Jika suami-isteri sama-sama tidak mengetahui hubungan sedarah mereka, maka hukum yang berlaku adalah seperti konsep hilangnya beban hukum atas tiga orang; orang yang khilaf (QS. Al Ahzab: 5), lupa dan orang yang dipaksa. Jika keduanya tidak mengetahui adanya cacat nikah dari aspek larangan pernikahan, maka hubungan suami-isteri yang lalu adalah sah dan tidak dianggap sebagai perbuatan zina.
Dalam hal pihak istri kemudian baru mengetahui hubungan sedarah antara dirinya dan suaminya setelah suaminya meninggal, maka hal tersebut tidak dimasukkan dalam kriteria perzinahan. Dan anak hasil perkawinan mereka tetap bernasab kepada bapaknya dan juga berhak mewaris kepada bapak dan ibunya.
Jika ternyata pihak istri sebenarnya sudah mengetahui keadaan hubungan sedarah antara ia dan suaminya (yang juga adalah bapak kandungnya), tetapi tetap menyembunyikan pengetahuannya tersebut terhadap suaminya (yang juga adalah bapak kandungnya tersebut) padahal ia mengetahui adanya larangan pernikahan di antara mereka, maka yang menanggung beban dosa zina tersebut tentunya adalah pihak istri (anak perempuannya tersebut).
Dan karenanya, untuk pihak istri tersebut berlaku hukum perzinahan dengan keluarga sedarah (bapak kandungnya). Dan hal tersebut tentu membawa akibat hukum terhadap status anak yang dilahirkan (kalau sang istri mengetahui tetapi menyembunyikan).
Status anak tersebut adalah anak tidak sah (jika istri mengetahui hubungan hubungan sedarah tersebut sejak dari awal pernikahannya). Dan karenanya kelak anaknya hanya mempunyai nasab dan waris dengan ibunya saja.
Jika istri mengetahui status hubungan sedarah mereka setelah kelahiran anaknya, dan kemudian mereka bercerai, maka anak tersebut tetap termasuk anak sah. Perkawinan tersebut adalah sah selama tidak diketahui tentang informasi tentang hubungan nasab tersebut. Setelah diketahuinya larangan perkawinan sedarah, maka perkawinan tersebut batal demi hukum.

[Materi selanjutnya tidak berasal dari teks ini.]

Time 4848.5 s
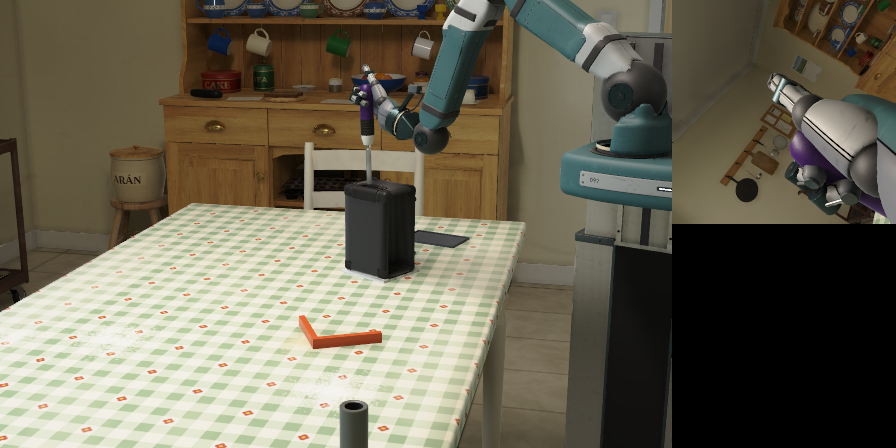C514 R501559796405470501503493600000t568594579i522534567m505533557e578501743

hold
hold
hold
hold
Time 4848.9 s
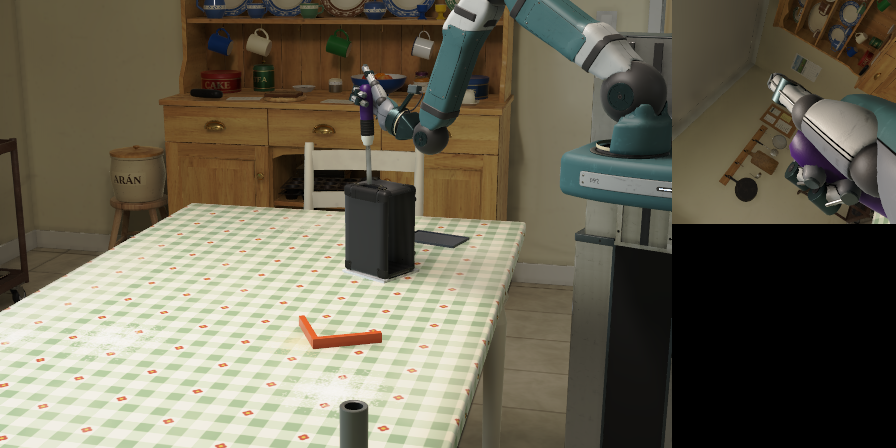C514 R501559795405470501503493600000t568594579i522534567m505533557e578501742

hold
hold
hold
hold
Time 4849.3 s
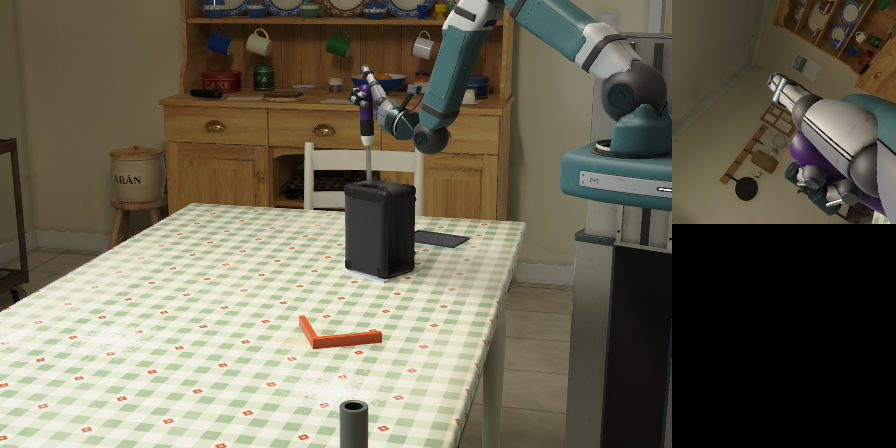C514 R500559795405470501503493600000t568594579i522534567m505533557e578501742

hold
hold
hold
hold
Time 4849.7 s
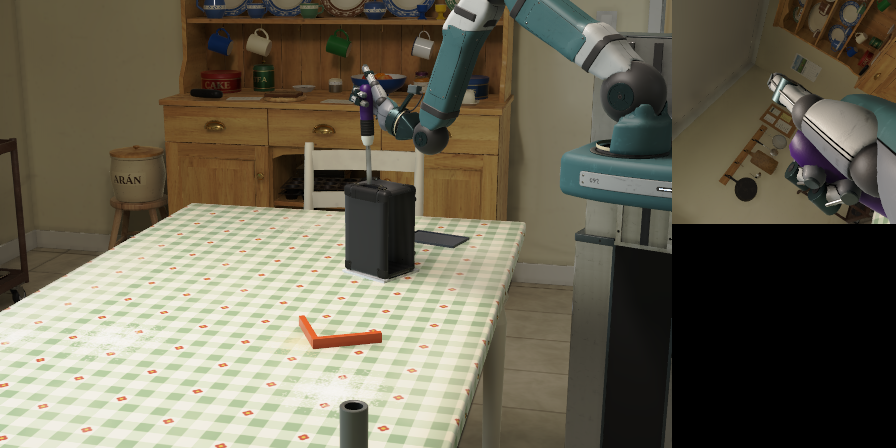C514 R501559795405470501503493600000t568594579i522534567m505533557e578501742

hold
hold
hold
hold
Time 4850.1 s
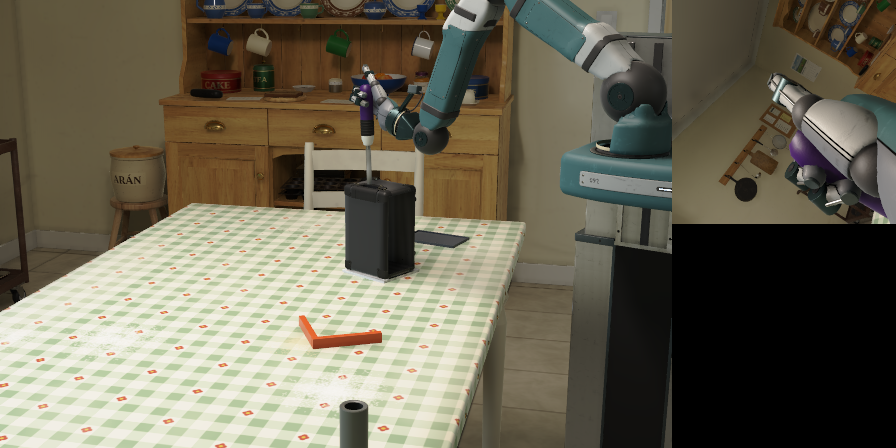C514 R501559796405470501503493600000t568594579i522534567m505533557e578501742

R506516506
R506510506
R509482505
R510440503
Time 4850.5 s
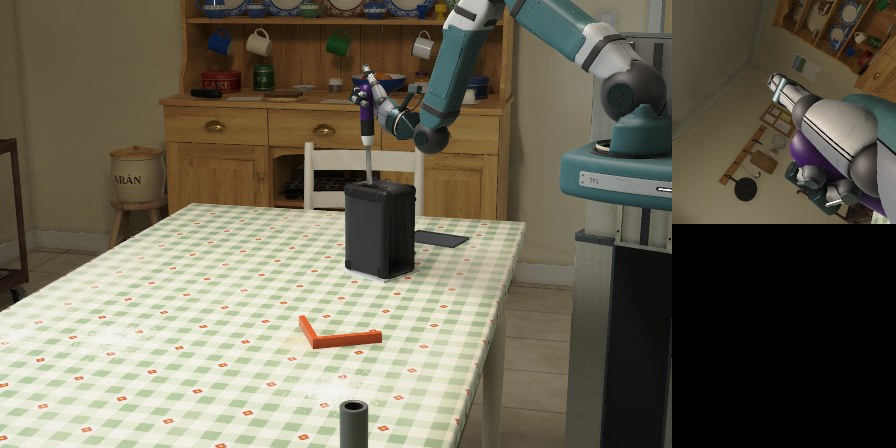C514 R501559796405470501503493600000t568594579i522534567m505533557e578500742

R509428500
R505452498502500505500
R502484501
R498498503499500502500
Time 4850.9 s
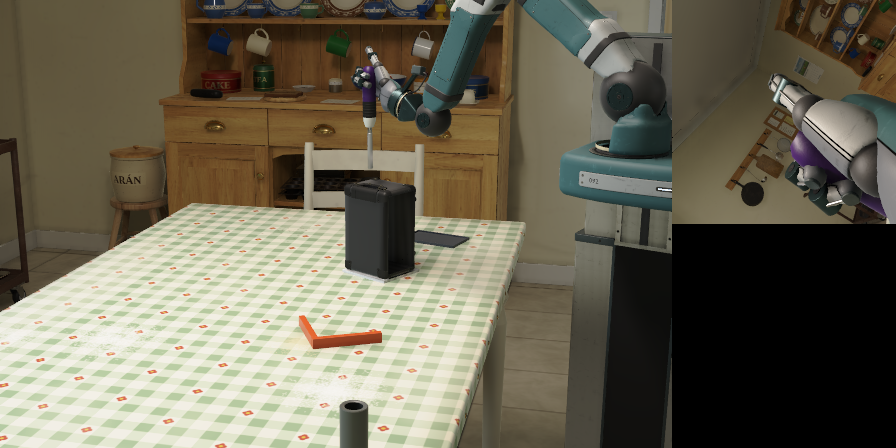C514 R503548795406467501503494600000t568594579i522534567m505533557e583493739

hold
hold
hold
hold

Tetapi putra mereka berhak mewaris dari bapak dan ibunya. Dan saat penghitungan waris, maka tidak ada perbedaan dengan anak dari pernikahan biasa, baik dalam posisi maupun takarannya.
Adapun jika ada wasiat yang diberikan oleh suami kepada istrinya, (yang juga sebenarnya adalah anaknya), Abu Umamah Al Bahili ra. berkata: Aku mendengar Rasulullah SAW bersabda pada saat khutbah haji wada’, yang artinya:
“Sesungguhnya Allah Ta’ala telah memberi masing-masing orang haknya, karenanya tidak ada wasiat bagi ahli waris.” (HR. Abu Daud no. 3565, At-Tirmizi no. 2120, Ibnu Majah no. 2704, dan dinyatakan shahih oleh Al-Albani dalam Irwa` Al-Ghalil no. 1655).
Dengan demikian, jika istrinya juga saat kematian suaminya tidak mengetahui status larangan perkawinan di antara mereka, maka terhadap dirinya, posisinya tetap sebagai ahli waris yang tidak berhak menerima wasiat.
Bahkan, jika kemudian ternyata saat suaminya meninggal, dia baru mengetahui status hubungan mereka, maka ia justru semakin tertolak atas wasiat yang diberikan.
Dasar hukum:
1. Al Quran
2. Al Hadist
3. Undang-Undang No. 1 Tahun 1974 tentang Perkawinan
4. Instruksi Presiden No.1 Tahun 1991 tentang Penyebarluasan Kompilasi Hukum Islam.